We also found Watego’s focus on strategies over solutions radical as an approach that lessens the fatigue and sense of futility in the face of such consuming issues. We especially loved that she presents telling stories as the way to formulate these strategies. Quite a lot of feminist theory — possibly because the distinction between strategies over solutions is not one we have discussed — is focussed on the conceptual without any accompanying understanding of how to enact the conceptual in the ‘everyday’. This can be demoralising, so the idea of ‘organised public fight’ that forces some accountability really captured our interest.

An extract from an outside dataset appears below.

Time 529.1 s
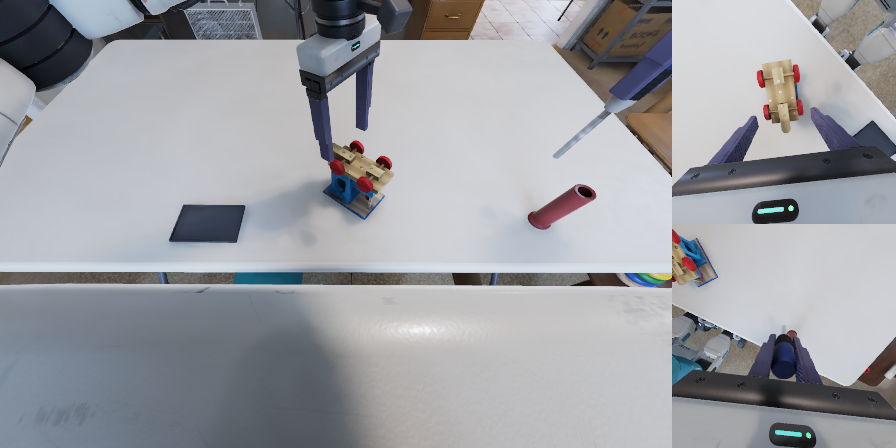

Watego refuses to tell a story of Aboriginality located in a complete and settled past or in hopeful futures. Instead she tells stories of vitally alive presents. It is a totally embodied, grounded work, ‘this book is a think-out-loud story’, not written for settlers and colonisers, not written for the white gaze, but written for Indigenous peoples:

‘In attending to the needs of Blackfullas, I am speaking of our literary needs. I’m speaking of the texts that must find their way into the hands and bookshelves of Blackfullas - those texts that are bought and borrowed, dogeared, strained and worn because their words were returned to, required and rendered most useful in the living - Black living to be exact … Black writing must be of and for Black living — a living that exists beyond that of problems and solutions, and most certainly beyond hope.’